Pai left his Department of Justice post in February 2001 to serve as Associate General Counsel at Verizon Communications Inc., where he handled competition matters, regulatory issues, and counseling of business units on broadband initiatives.[4] Pai left Verizon in April 2003 and was hired as Deputy Chief Counsel to the United States Senate Judiciary Committee's Subcommittee on Administrative Oversight and the Courts. He returned to the Department of Justice to serve as senior counsel in the Office of Legal Policy in May 2004. He held that position until February 2005, when he was hired as Chief Counsel to the Subcommittee on the Constitution, Civil Rights, and Property Rights.
Between 2007 and 2011, Pai held several positions in the FCC's Office of General Counsel, serving most prominently as Deputy General Counsel. In this role, he had supervisory responsibility over several dozen lawyers in the Administrative Law Division and worked on a wide variety of regulatory and transactional matters involving the wireless, wireline, cable, Internet, media, and satellite industries.[4] In 2010, Pai was one of 55 individuals nationwide chosen for the 2011 Marshall Memorial Fellowship, a leadership development initiative of the German Marshall Fund of the United States.[4] Pai returned to the private sector in April 2011, working in the Washington, D.C., office of law firm Jenner & Block where he was a partner in the Communications Practice.
In 2011, Pai was then nominated for a Republican Party position on the Federal Communications Commission by President Barack Obama at the recommendation of Minority leader Mitch McConnell.[20] He was confirmed unanimously by the United States Senate on May 7, 2012, and was sworn in on May 14, 2012, for a term that concluded on June 30, 2016.[4] Pai was then designated chairman of the FCC by President Donald Trump in January 2017 for a five-year term.[21] He was confirmed by the U.S. Senate for the additional five-year term on October 2, 2017.[9]

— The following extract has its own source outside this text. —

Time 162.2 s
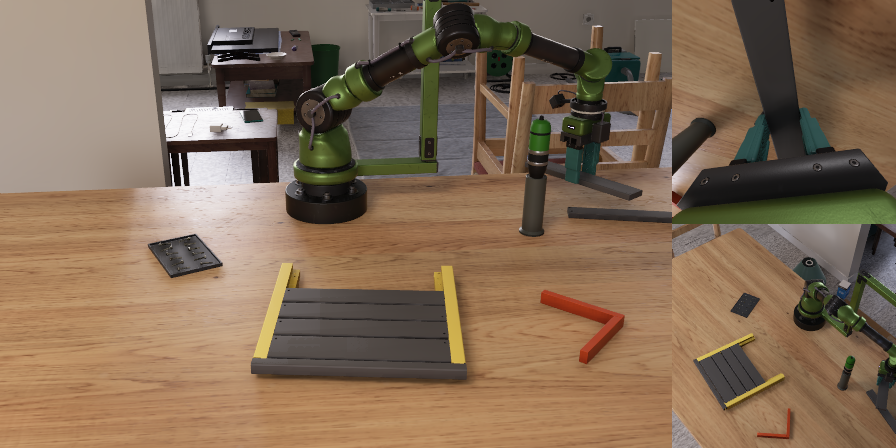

In 2019, he was named forty-seventh among the 100 Most Influential People in Healthcare by Modern Healthcare.[22] He resigned from his post on 20 January 2021, following the inauguration of Joe Biden as President of the United States.[23]
Personal life[edit]
In 2010, Pai married Janine Van Lancker, a physician and allergist.[97] They have two children.[4][17][98]
In 2017, Pai publicly complained that net neutrality protesters had targeted his family. Messages directed at his children were put up near his suburban Virginia home saying that "They will come to know the truth. Dad murdered Democracy in cold blood" and "How will they ever look you in the eye again?".[99][100] No group took responsibility for the provocative signs, though the advocacy organization Popular Resistance left flyers on Pai's neighbors' doors that included his picture, age, and weight as part of a campaign they called "Ajit-ation".[99][101][102]